Suspect in officer deaths has history of racial provocations

DES MOINES, Iowa (AP) — A white man with a history of racial provocations and confrontations with police ambushed and fatally shot two white Des Moines-area officers in separate attacks Wednesday as they sat in their patrol cars, authorities said.

Police took 46-year-old Scott Michael Greene into custody hours after the killings and less than three weeks after he argued with officers who removed him from a high school football game where he had unfurled a Confederate flag near black spectators.

Greene flagged down a state Department of Natural Resources employee in a rural area west of Des Moines, identified himself and asked that the employee call 911. Sheriff’s deputies and state patrol officers responded and took him into custody.

He’s suspected in the early morning slayings of 24-year-old Justin Martin, who had been with the force in the suburb of Urbandale since 2015, and 39-year-old Sgt. Anthony Beminio, who joined the Des Moines department in 2005.

Greene was taken to a hospital for treatment of unknown health issues and was to be questioned later at Des Moines police headquarters, Sgt. Paul Parizek said.

Police responded to a report of shots fired shortly after 1 a.m. and found the Urbandale officer. Authorities from several agencies soon saturated the area. About 20 minutes later, they discovered the Des Moines officer, who had responded to the first shooting, Parizek said.

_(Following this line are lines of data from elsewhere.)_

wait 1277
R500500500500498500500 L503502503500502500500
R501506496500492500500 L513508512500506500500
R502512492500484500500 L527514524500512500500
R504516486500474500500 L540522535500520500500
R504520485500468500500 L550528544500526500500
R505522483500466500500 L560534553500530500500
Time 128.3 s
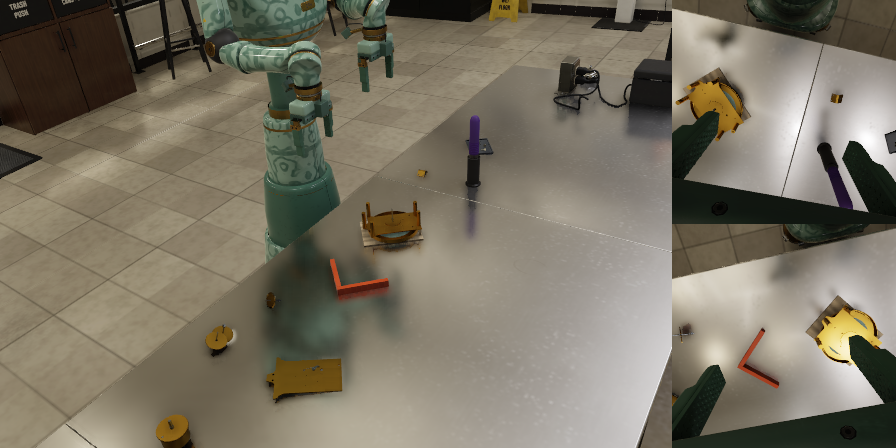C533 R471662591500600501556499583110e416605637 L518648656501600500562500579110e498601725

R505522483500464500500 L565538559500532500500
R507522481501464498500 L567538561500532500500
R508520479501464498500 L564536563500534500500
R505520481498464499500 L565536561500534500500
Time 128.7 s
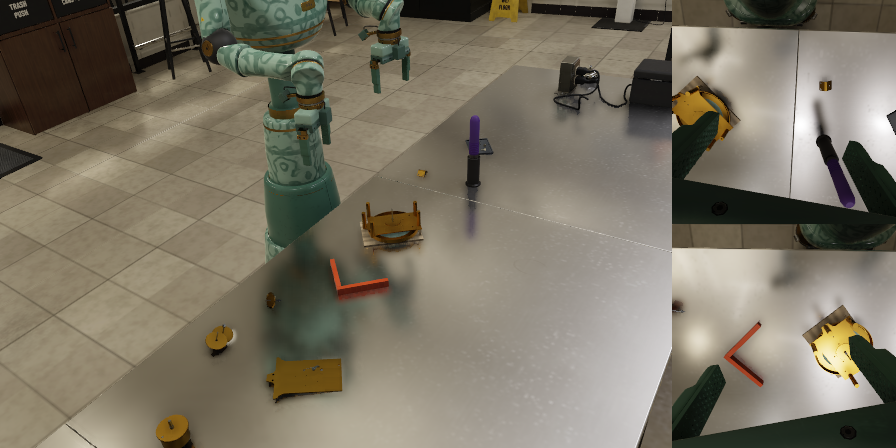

The shootings happened less than 2 miles apart, and both took place along main streets that cut through residential areas.

Urbandale Police Chief Ross McCarty said that in the first shooting, investigators believe the shooter walked up to the officer’s car and fired more than two dozen rounds.

“I wouldn’t call it a confrontation,” McCarty said. “I don’t think he may have even been aware that there was a gunman next to him.”

The shootings follow a spate of police killings in recent months, including ambushes of officers in Dallas and Baton Rouge, Louisiana. Five officers were killed July 7 in Dallas. Three more were killed later that month in Baton Rouge.

Race has been an issue in those cases and others involving unarmed black men killed by officers. Greene is white, as were the officers.

Greene appeared to have issues with people of other races.

In the confrontation at the Urbandale High School football game, which Greene videotaped and posted on social media, he appeared to be trying to antagonize African-American fans when he shook a Confederate flag in front of them during the national anthem, McCarty said.

In the video, officers can be seen asking Greene to leave, telling him that displaying a Confederate flag there was inflammatory. Greene meanwhile argues that his constitutional rights are being violated.

In other incidents, court records show Greene was jailed and charged with interfering with official acts after resisting Urbandale police officers who tried to pat him down for a weapon on April 10, 2014. An Urbandale officer described him as hostile and combative. He entered a guilty plea and was fined.

Two days later, Urbandale police were called to answer a complaint of harassment at the apartment complex where Greene lived. The complaint said he threatened to kill another man during a confrontation in the parking lot and yelled a racial slur used against blacks. Greene was charged with harassment.

He pleaded guilty and received a suspended jail sentence and a year of probation. An officer wrote that Greene had complied with the terms of his probation, noting that he had obtained a mental health evaluation and “reports to have complied with the medication recommendations.” The officer did not elaborate.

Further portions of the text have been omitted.